Бессонные ночи в Андалусии - страница 20
Иногда, согласившись, наконец, встретиться со мной, она могла вместо приветствия, с улыбкой сказать примерно так: «Я пришла из-за мазохистского удовольствия убедиться еще раз, что ты – полный идиот, страдающий аутизмом; человек, которого нужно вообще удалить от общества, если это общество ему не нужно». Нередко бывало и так, что, обещав прийти, она не приходила, даже не удосужившись предупредить меня об этом. Тогда я ехал к ее дому, чтобы сесть на знакомую скамейку и покорно ждать ее возвращения.

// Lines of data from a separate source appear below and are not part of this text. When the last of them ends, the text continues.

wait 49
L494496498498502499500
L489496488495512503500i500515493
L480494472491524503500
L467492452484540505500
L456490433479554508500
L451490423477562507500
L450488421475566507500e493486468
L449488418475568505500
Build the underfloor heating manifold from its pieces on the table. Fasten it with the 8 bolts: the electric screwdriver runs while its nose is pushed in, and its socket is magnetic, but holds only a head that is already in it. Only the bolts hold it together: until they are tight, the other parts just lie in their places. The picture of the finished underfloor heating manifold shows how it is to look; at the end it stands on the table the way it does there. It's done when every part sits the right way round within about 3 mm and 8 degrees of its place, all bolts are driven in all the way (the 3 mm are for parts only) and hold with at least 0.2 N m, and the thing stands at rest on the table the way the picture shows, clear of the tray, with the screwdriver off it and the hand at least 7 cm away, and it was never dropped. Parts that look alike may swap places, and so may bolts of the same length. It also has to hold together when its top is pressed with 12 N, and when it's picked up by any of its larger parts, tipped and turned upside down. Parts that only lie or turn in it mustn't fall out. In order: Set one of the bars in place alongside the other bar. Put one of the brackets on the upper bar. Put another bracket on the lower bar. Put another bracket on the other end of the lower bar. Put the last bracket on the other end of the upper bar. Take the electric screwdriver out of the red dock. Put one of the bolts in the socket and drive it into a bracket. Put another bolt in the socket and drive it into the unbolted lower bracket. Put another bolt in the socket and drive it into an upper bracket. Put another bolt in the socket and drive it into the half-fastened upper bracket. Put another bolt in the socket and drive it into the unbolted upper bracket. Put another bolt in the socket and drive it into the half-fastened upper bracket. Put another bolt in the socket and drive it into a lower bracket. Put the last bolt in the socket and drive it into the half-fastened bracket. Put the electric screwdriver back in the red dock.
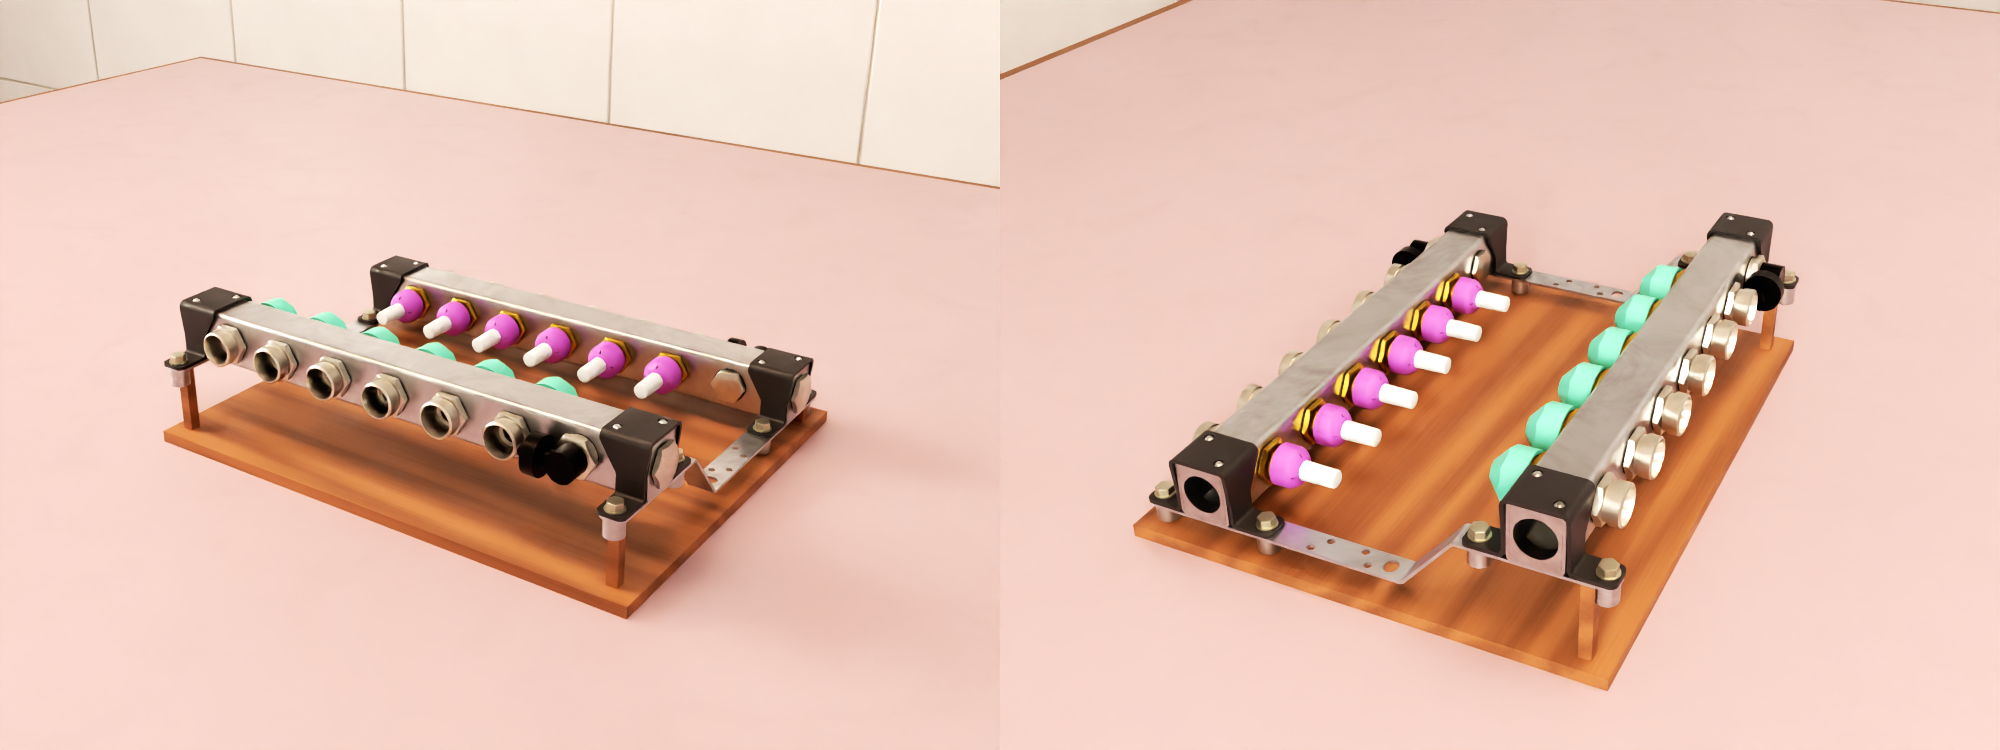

Как-то именно в момент такого ожидания из подъезда вышла ее мать и позвала меня на чай. Мы с ней познакомились еще раньше, но до того вечера никогда не общались. Вот так я вошел в дом к Ниночке и с тех пор стал ее ждать уже не на улице, а в квартире на маленькой кухне. Первый час со мной на кухне сидела ее мама. Помолчав со мной, она шла в комнату, ложилась, включала телевизор, и так под голоса и звуки, доносившиеся с экрана, засыпала.
А я продолжал сидеть, ждать, думать о работе, размышляя о возможных причинах деформации покрытия в сооружении, недавно введенном в эксплуатацию. Думать ведь можно в любых условиях и при любых обстоятельствах.
В связи с отъездом в Израиль нескольких моих друзей и знакомых я стал задумываться о своих собственных исторических и генетических корнях, о великом иудее Иисусе и о людской непоследовательности, с одной стороны, обожествлять древнего еврея, с другой – ненавидеть его единокровных братьев. Решил обязательно найти литературу по этой теме и прочитать. А то я теоретически совершенно не был готов, чтобы рассуждать, пусть даже мысленно, об этой проблеме. Моя соседка по лестничной клетке, вежливая старушка, очень удивилась, когда я попросил у нее Библию. Я брал затрепанный томик с собой в поездки, открывал и читал, с трудом проникая в суть изложенного на языке, давно вышедшем из повседневного употребления. Я дошел до Первого послания апостола Павла к коринфянам и остановился, пораженный, перечитывал текст еще и еще раз. По-моему, я помню его и сейчас.
«Если я говорю языками человеческими и ангельскими, а любви не имею, то я – медь звенящая или кимвал звучащий. Если имею дар пророчества, и знаю все тайны, и имею всякое познание и всю веру, так что могу и горы переставлять, а не имею любви, – то я ничто. И если я раздам все имение мое и отдам тело мое на сожжение, а любви не имею, нет мне в том никакой пользы. Любовь долго терпит, милосердствует, всего надеется, все переносит». Там еще несколько пунктов… Но я что-то запамятовал.
В тишине московской кухни в долгие часы ожидания я снова возвращался к этому посланию, раскладывая на составляющие длинные предложения, анализируя каждый постулат, сопоставляя со своей любовью к Ниночке.
Еще мне нравилось, например, размышлять о переводах стихов. Нет, я не большой любитель и знаток поэзии, но к Гете, его «Фаусту», я возвращаюсь часто. Я не знаю немецкого языка (впрочем, как и никакого другого иностранного), поэтому, естественно, я читал поэму в изложении поэтов-переводчиков. Анализируя и сравнивая варианты текстов, я обнаружил, что у каждого переводчика меняется не только нюанс, стилистика, но даже смысл того или иного фрагмента. Поверхностная сюжетная линия, усвоенная за столетия, как говорится, широкой публикой, безусловно, остается неизменной. Но философский смысл с каждым новым прочтением и в новых временных обстоятельствах для многих оказывается труднодостижимым. Он, смысл, ускользает, уходит в бесконечную глубину, бездну. Мои неоднократные попытки пройти сквозь толщу наслоений переводческих изысков (где, на мой взгляд, русские поэты хотели представить скорее себя, нежели великого немца), прикоснуться к оригиналу тоже оказывались тщетными. Я знал наизусть все три варианта моего любимого отрывка из «Фауста» и прокручивал их в голове. Мне нравилась эта аналитическая игра ума. Однажды я попытался заинтересовать Ниночку своими размышлениями на эту тему, но ей, как всегда, быстро надоело слушать мою не очень связную речь. Она презрительно махнула рукой, тряхнула своей длинной челкой и сказала: «Именно потому, что я не имею возможности прочитать стихи в оригинале, я не читаю их в переводе. Да и вообще, как можно перевести стихи? А главное, все равно выше наших поэтов Серебряного века никого нет. А Гете? Нет, это слишком мрачно и непонятно».